A Transformer-based Approach for Augmenting Software Engineering Chatbots Datasets
Ahmad Abdellatif, Khaled Badran, Diego Elias Costa, Emad Shihab

TL;DR
This paper introduces a transformer-based method to automatically augment software engineering chatbot datasets, enhancing natural language understanding performance by generating diverse, semantically consistent queries.
Contribution
It presents a novel combination of NLP techniques with BART transformer for dataset augmentation in SE chatbots, improving intent classification accuracy.
Findings
Augmentation improves Rasa NLU performance.
Generated queries vary in structure but retain semantics.

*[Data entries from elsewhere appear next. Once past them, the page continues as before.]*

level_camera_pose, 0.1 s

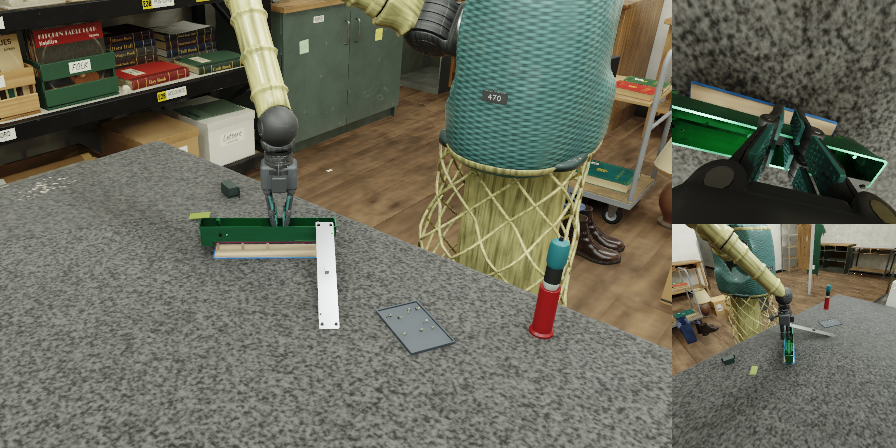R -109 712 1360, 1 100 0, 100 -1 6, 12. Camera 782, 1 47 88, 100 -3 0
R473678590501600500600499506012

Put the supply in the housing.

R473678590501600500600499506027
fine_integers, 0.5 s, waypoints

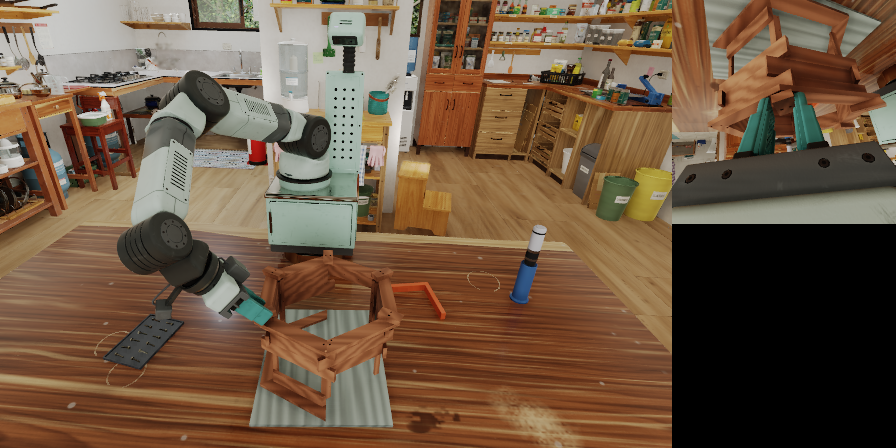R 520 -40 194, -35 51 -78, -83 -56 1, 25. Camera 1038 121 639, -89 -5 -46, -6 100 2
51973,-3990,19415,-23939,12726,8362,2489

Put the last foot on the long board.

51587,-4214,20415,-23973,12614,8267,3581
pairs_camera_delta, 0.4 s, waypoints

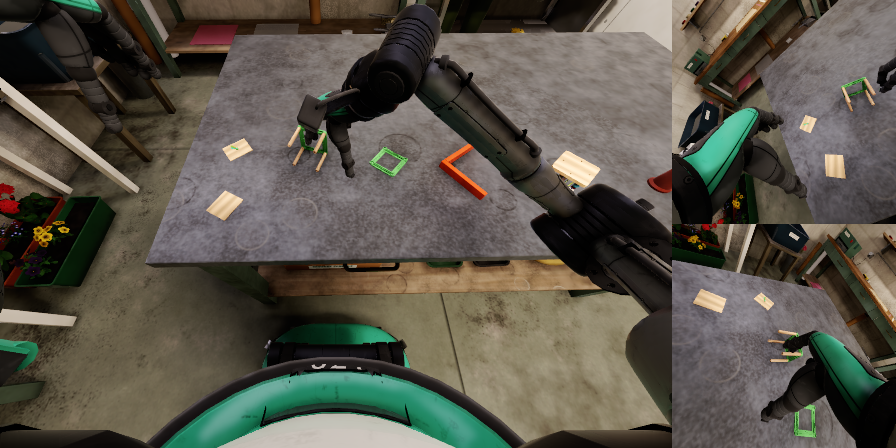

Confidence in intent classification increases with augmentation.
Abstract
Background: The adoption of chatbots into software development tasks has become increasingly popular among practitioners, driven by the advantages of cost reduction and acceleration of the software development process. Chatbots understand users' queries through the Natural Language Understanding component (NLU). To yield reasonable performance, NLUs have to be trained with extensive, high-quality datasets, that express a multitude of ways users may interact with chatbots. However, previous studies show that creating a high-quality training dataset for software engineering chatbots is expensive in terms of both resources and time. Aims: Therefore, in this paper, we present an automated transformer-based approach to augment software engineering chatbot datasets. Method: Our approach combines traditional natural language processing techniques with the BART transformer to augment a dataset…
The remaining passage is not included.